À cette interpellation inattendue la réponse était délicate, et Fresnay essaya de s’en tirer par un biais.

— Eh ! s’écria-t-il, elles sont assommantes les honnêtes femmes. Laissons-les confire dans leur vertu et amusons-nous sans elles. Veux-tu que je te lance dans le monde des grandes horizontales ? Tu n’as qu’à parler. Je les connais toutes et elles te feront fête. Veux-tu courir les bastringues de barrière ou pénétrer les mystères du bal Bullier et des brasseries du Quartier Latin ? Tu en grillais d’envie, quand j’eus le bonheur de faire ta connaissance sur la terrasse du concert des Ambassadeurs. Si cette fantaisie t’a passé, en as-tu une autre ? Je me charge de la satisfaire, mais ne me demande pas de te traîner chez une petite sotte dont tu ne te soucies nullement, ni moi non plus.

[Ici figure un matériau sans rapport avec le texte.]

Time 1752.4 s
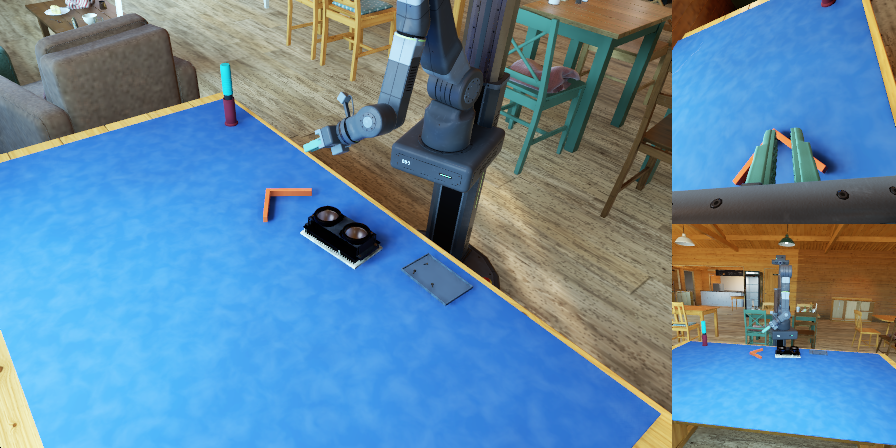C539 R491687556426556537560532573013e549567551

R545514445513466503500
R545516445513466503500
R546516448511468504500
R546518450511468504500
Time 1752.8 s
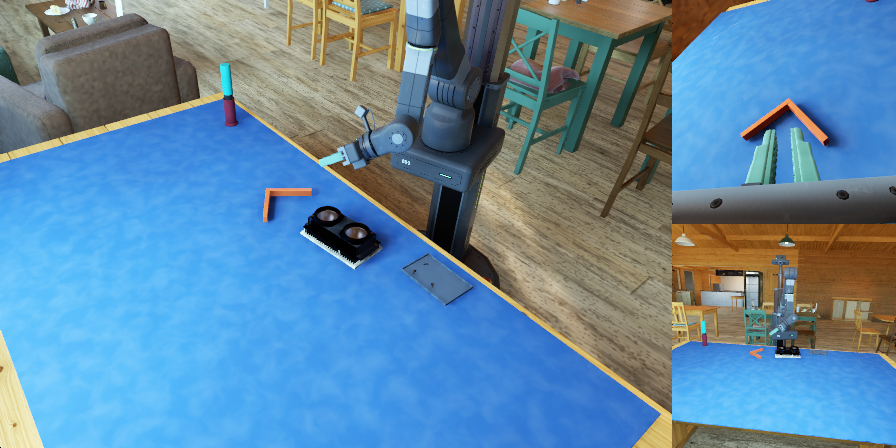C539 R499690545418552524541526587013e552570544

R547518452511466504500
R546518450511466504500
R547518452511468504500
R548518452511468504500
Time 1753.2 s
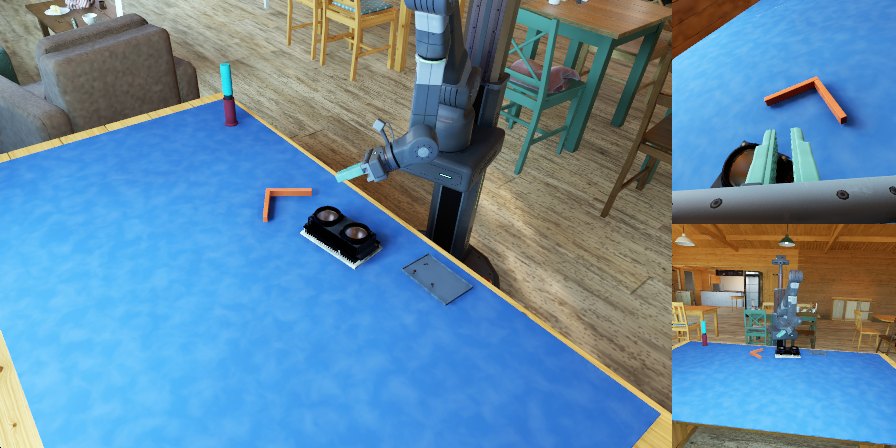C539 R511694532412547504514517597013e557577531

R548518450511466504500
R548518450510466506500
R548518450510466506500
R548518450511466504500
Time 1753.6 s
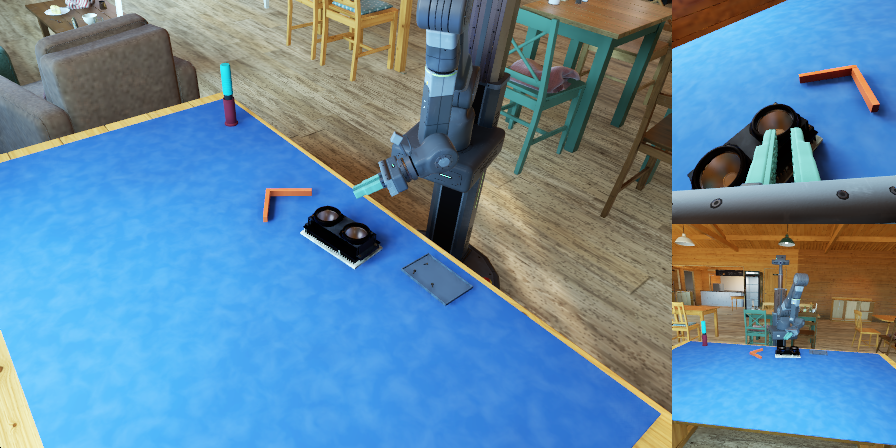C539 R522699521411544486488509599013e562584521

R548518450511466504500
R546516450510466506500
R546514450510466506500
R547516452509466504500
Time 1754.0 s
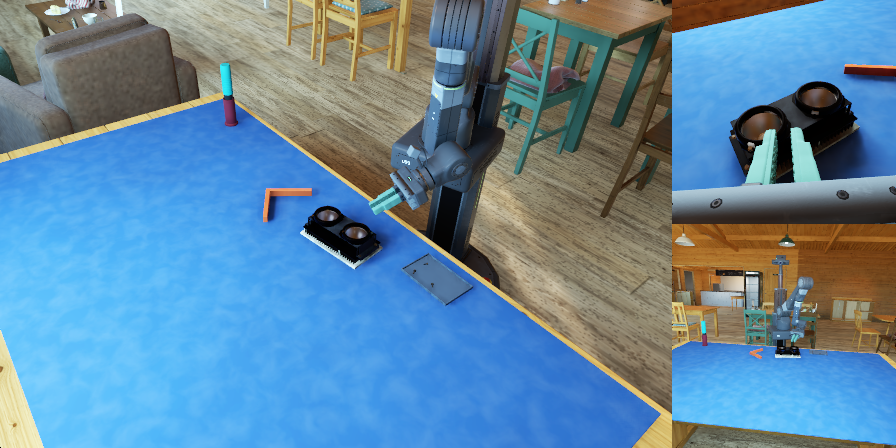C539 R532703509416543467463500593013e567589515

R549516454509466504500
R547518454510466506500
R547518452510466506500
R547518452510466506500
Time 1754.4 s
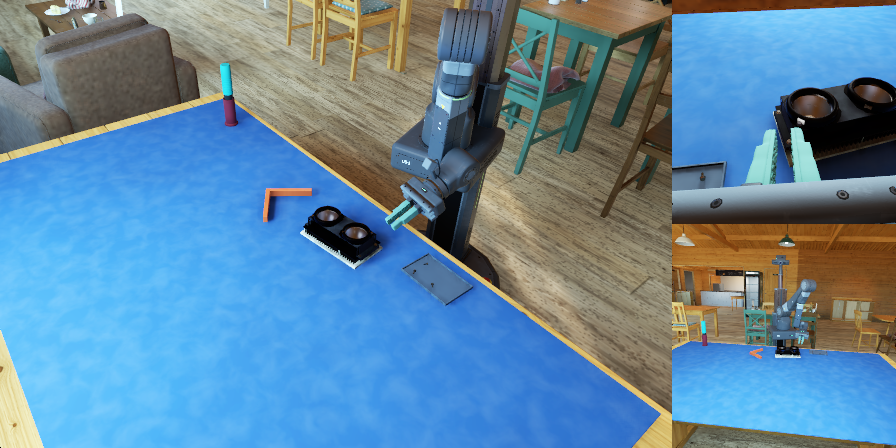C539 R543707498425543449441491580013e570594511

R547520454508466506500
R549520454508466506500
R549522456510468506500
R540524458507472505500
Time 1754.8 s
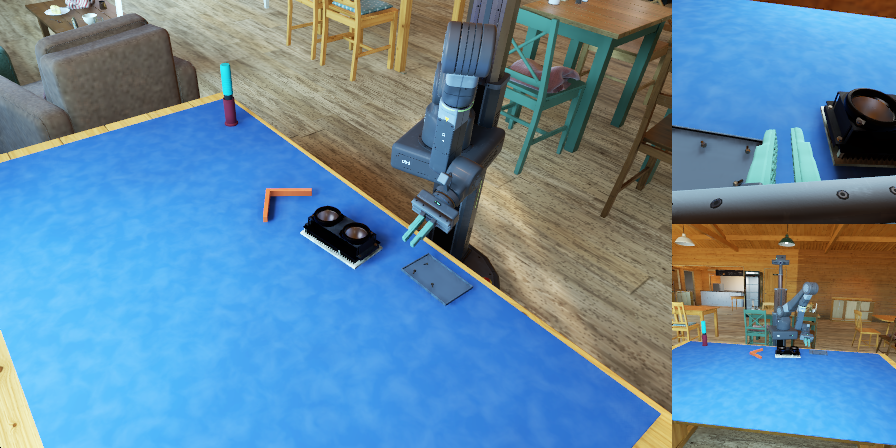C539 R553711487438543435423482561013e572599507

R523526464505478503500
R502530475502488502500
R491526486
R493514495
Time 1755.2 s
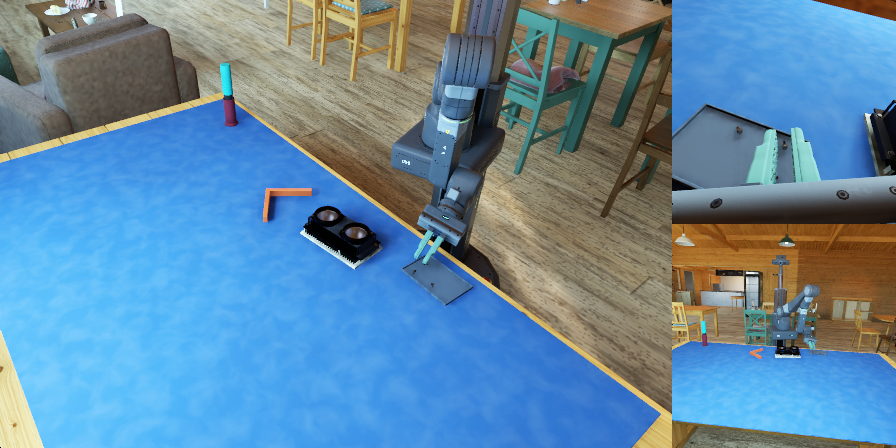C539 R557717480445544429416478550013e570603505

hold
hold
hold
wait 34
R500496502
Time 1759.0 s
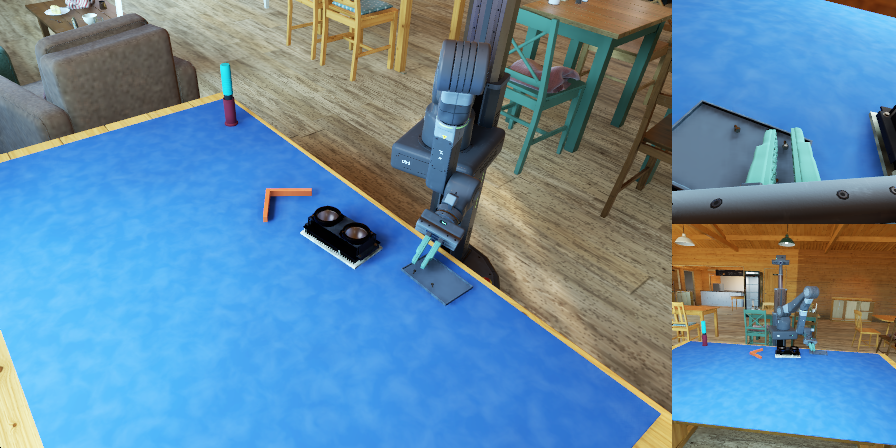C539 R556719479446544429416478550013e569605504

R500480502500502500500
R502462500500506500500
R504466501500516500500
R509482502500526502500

— Que de phrases pour dire que vous refusez de faire ce que je veux ! C’est la première fois ; ce sera la dernière.

Alfred, impatienté, allait répliquer vertement, lorsque, la femme de chambre entra en disant :

— Le bain est prêt et il n’y a plus personne là-haut. Il faut croire que…

Olga s’arrêta court. Elle venait d’apercevoir monsieur, et elle regrettait vivement d’en avoir déjà trop dit, par étourderie, car madame de Lugos l’avait avertie qu’il était là.

— Il y avait donc quelqu’un ? ricana Fresnay.

— Non, monsieur. La langue m’a fourché, répliqua la soubrette, avec une rare impudence.

— Parions que c’était le valet de cœur.

— Bon ! monsieur m’a entendue tirer les cartes à madame. Mais le petit jeu et le grand jeu, c’est des bêtises. Je n’y crois pas moi-même. Ce que j’en faisais, c’était pour amuser madame.